Gaffe et Joviale étaient passées devant moi pour sortir du bureau de la proviseure. En sortant, j'aperçus Furieux qui, comme à son habitude, fronça les sourcils et serra les poings. Il était vêtu d'une chemise noire sur un pantalon de costume de la même couleur. Il me dévisagea alors de la tête au pied tout en me bousculant afin de rentrer dans le bureau de la principale. En retrouvant mon équilibre, j'aperçus Haine se diriger vers le bureau. Mon cœur se mit à battre si fort, l'impression que ma respiration s'était coupée. Il posa alors son regard sur moi pendant quelques secondes, mon regard était alors figé sur mon voisin insolent. En passant d'un œil à l'autre, je me rapprochais alors de lui. Ma main était à quelques centimètres de la sienne. En repositionnant mon regard sur le sien, ce dernier fit un pas en arrière et serra les poings avant de changer de direction. En me retournant, je réalisais alors que j'aurai uniquement avec Haine des instants volés. Joviale me fit sortir de cette bulle en m'appelant :

— Anxieuse ? Tout va bien ?

— Oui, j'arrive !

— J'ai vu comment vous vous êtes regardés avec Haine.

— Ce n'est rien!

— La puissance de votre regard est si forte que je doute que ce ne soit rien. J'aimerais te dire qu'il faut que tu te battes pour être avec lui mais avec ce qu'il a peut-être fait, je pense que tu devrais essayer de l'oublier.

— Tu as raison, oui...

En s'orientant vers la salle de gestion d'émotion, un cri se fit entendre à l'autre bout du couloir. Il provenait du bureau de la proviseure qu'on venait de quitter. En se retournant, on aperçut Furieux sortir d'un pas rapide vers la sortie en compagnie de son fils. Furieux s'exclama alors en direction de la proviseure :

— Je n'en resterai pas là ! Je vous paie les frais totaux de votre salle de musique qui ne sert à rien et vous osez renvoyer mon fils ! Vous ne savez pas à qui vous vous adressez ! Si je le souhaite, je peux faire renvoyer tout votre personnel enseignant et vous également ! Cette histoire n'en restera pas là ! Je vous le garantis !
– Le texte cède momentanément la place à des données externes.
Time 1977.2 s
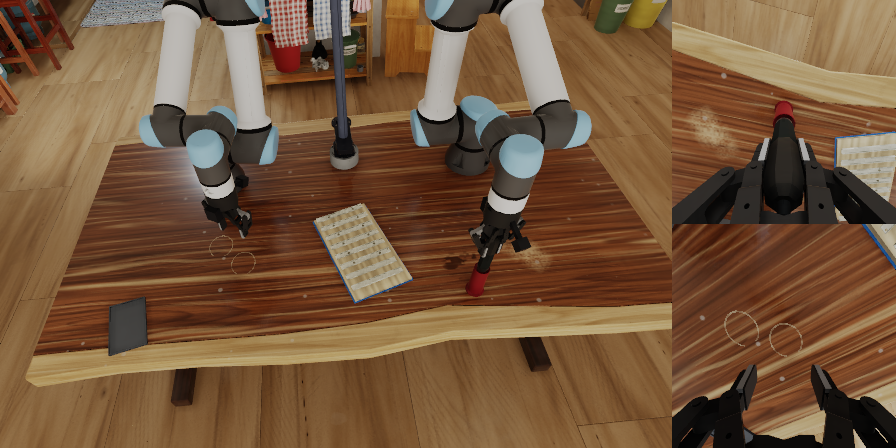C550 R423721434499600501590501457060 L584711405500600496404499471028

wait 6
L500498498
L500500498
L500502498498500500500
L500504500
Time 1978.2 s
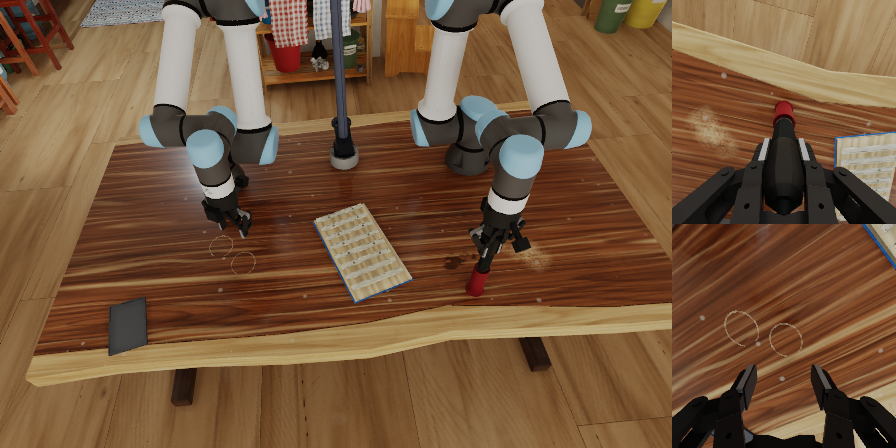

Furieux passa alors devant nous et sortit de l'enceinte du lycée en claquant les portes. Haine passa devant nous pareillement sans nous prêter la moindre attention. Je sentis une déchirure se faire sentir au fond de mon cœur. Ce ne pouvait pas être possible, Haine, viré du lycée ? Depuis cette année, ma vie n'a jamais été aussi bien que depuis son arrivée. Je détestais Haine, mais je ne pouvais pas imaginer ma vie sans lui, sans ses regards, sa présence et ses provocations. C'était impossible ! Je me mis alors à courir vers la sortie sous les appels de Joviale qui était restée dans l'enceinte du lycée. Une petite voix en moi me disait qu'il fallait que je rentre chez moi, qu'il fallait que je voie Haine absolument. En me précipitant vers le parking du lycée, la voiture de Haine n'y était plus. Je pris alors le chemin vers la maison en courant. Après avoir couru quelques minutes, une chance d'habiter près du lycée, j'aperçus le coffre de la voiture de Haine ouvert. Il le remplissait de sacs et de cartons. Sous l'incompréhension, je me rapprochai de sa maison tout en gardant une certaine distance afin d'observer la scène lorsque j'aperçus Furieux sortir de sa maison pour se diriger vers son fils en lui gueulant :

— Tu as vu ce que tu me fais ?! Tout ça, c'est ta faute ! Qu'est ce qui t'a pris de brûler ce lycée ! Tu n'imagines pas tout ce que je dois faire pour toi, tu n'es qu'un sale gosse ! Je suis si énervé contre toi que rien ne pourrait m'enlever cette colère !

— Et bien, je m'en vais ! Je m'en vais loin de toi ! Loin de ta colère ! S'exclama Haine en repoussant son père d'un geste assez brusque.

— Tire-toi et surtout ne reviens pas ! Ne reviens plus ! Je ne veux plus voir ton visage dans cette ville ! Lança Furieux en se relevant et balançant des sacs vers son fils.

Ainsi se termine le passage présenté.